Quantitative value trading is a strategy that combines quantitative analysis techniques with traditional value investing principles to identify undervalued stocks and assets and achieve superior returns.

This approach leverages mathematical models, statistical methods, and computational power to enhance decision-making and optimize trading performance.


Key Takeaways – Quantitative Value Trading

  • Data-Driven Analysis
    • Quantitative value trading minimizes human bias by using mathematical models and statistical techniques to evaluate financial data and make trading decisions.
  • Enhanced Identification of Undervalued Stocks
    • This approach leverages traditional value investing metrics like P/E and P/B ratios (and others), combined with advanced quantitative analysis, to effectively identify stocks/assets trading below (or above) their intrinsic value.
  • Scalable and Systematic Execution
    • Quantitative strategies can be highly scalable (if sufficient capacity) and can be applied to large datasets across diverse markets.
    • Helps facilitate efficient trade execution and portfolio management.
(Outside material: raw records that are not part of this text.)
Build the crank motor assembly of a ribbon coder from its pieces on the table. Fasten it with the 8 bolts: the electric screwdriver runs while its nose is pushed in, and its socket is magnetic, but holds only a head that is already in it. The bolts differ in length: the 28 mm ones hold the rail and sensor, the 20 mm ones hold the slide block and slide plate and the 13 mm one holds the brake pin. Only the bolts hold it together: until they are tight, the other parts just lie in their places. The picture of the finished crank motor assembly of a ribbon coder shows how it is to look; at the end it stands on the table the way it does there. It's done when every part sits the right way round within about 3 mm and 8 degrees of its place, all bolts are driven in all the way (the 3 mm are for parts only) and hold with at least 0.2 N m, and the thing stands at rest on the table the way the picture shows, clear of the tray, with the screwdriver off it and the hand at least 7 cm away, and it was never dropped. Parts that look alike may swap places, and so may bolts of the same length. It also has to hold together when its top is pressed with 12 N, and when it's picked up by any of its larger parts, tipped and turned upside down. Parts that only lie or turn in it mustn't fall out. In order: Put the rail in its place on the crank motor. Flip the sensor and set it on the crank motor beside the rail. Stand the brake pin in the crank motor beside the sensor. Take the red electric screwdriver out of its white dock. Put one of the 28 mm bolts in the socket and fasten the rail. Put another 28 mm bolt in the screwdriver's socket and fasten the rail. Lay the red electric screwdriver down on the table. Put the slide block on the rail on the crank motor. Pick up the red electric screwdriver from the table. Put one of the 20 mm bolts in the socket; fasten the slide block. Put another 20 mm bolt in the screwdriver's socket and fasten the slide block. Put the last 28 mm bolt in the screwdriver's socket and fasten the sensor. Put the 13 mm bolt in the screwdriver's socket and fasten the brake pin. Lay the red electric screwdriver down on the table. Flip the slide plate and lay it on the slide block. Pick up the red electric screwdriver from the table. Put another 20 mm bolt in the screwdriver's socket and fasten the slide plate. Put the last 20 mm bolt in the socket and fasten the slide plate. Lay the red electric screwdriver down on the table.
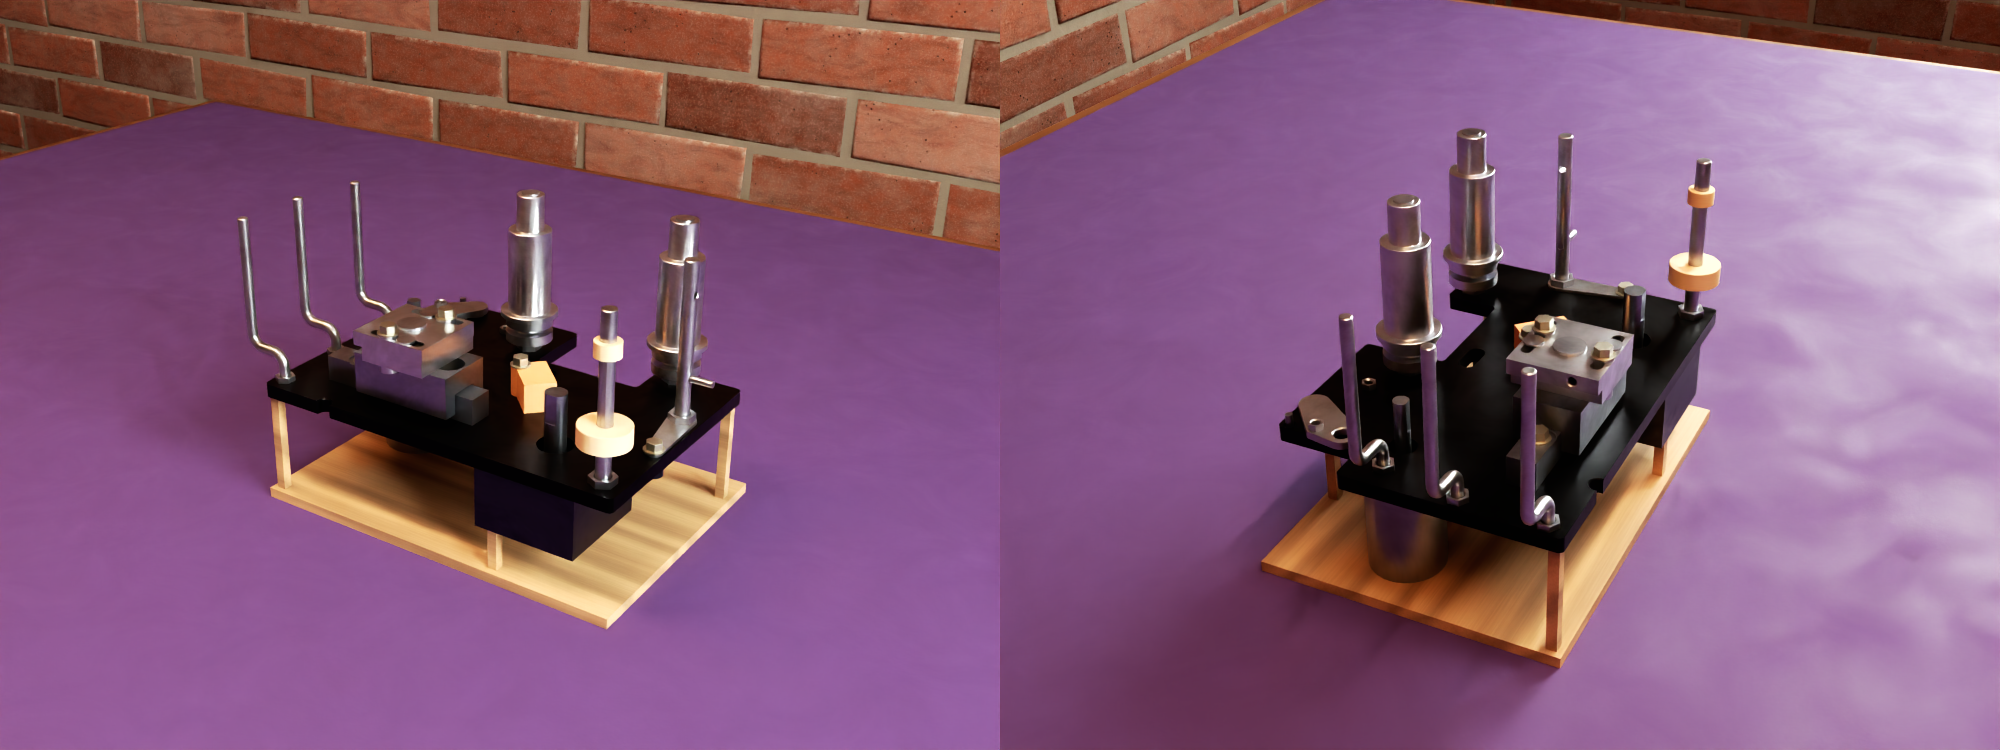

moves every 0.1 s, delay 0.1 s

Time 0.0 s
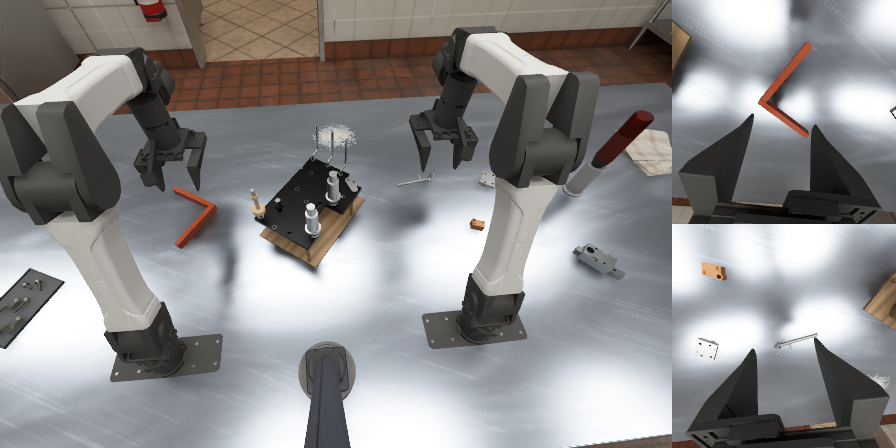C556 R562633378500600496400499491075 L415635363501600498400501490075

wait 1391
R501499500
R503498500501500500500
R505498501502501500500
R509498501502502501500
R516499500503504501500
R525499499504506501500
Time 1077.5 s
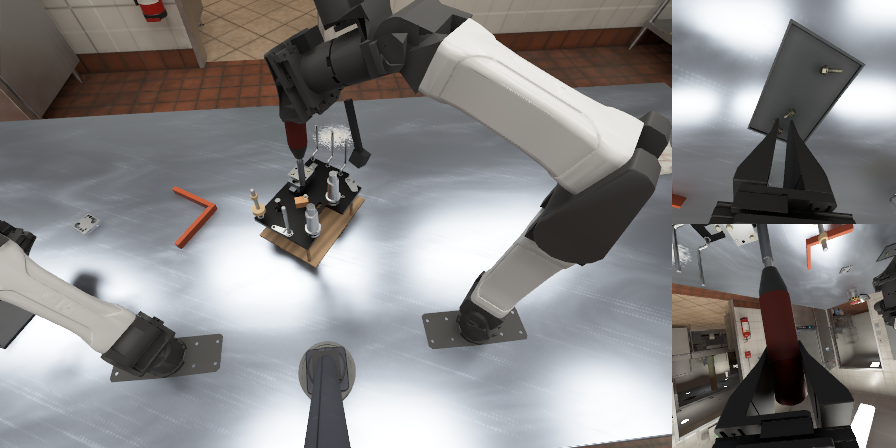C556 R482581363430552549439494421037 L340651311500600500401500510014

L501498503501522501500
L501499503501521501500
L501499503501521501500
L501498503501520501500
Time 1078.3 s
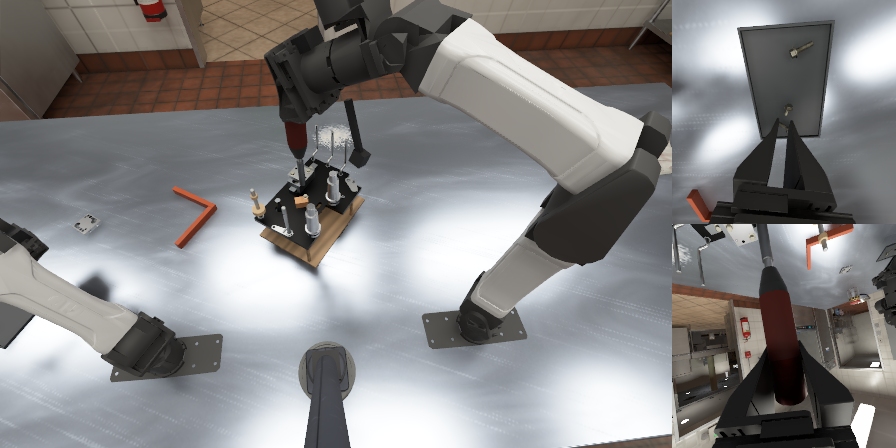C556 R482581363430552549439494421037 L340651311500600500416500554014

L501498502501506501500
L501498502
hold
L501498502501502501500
Fundamentals of Quantitative Value Trading

Value Investing Principles

Value investing is based on the idea that stocks have an intrinsic value, which can be estimated through fundamental analysis.

These types of investors look to buy stocks that are trading below their intrinsic value – and perhaps short those above their intrinsic value – believing that the market will eventually recognize and correct the undervaluation.

Key metrics used in value investing include price-to-earnings (P/E) ratio, price-to-book (P/B) ratio, and dividend yield.

Quantitative Analysis

Quantitative analysis involves the use of mathematical models and statistical techniques to analyze financial data and make trading decisions.

This can include regression analysis, machine learning algorithms, and factor models.

The goal is to identify patterns, trends, and relationships in the data that can inform trading strategies.


Value Metrics for Quantitative Value Investing/Trading

Quantitative value trading relies on a variety of financial metrics to identify undervalued stocks/assets with strong potential for returns.

Here is a list of value metrics a trader might use to produce a significant volume of metrics for analysis:

Fundamental Value Metrics

Price to Earnings Ratio (P/E)

Measures a company’s current share price relative to its per-share earnings.

Price to Book Ratio (P/B)

Compares a firm’s market value to its book value.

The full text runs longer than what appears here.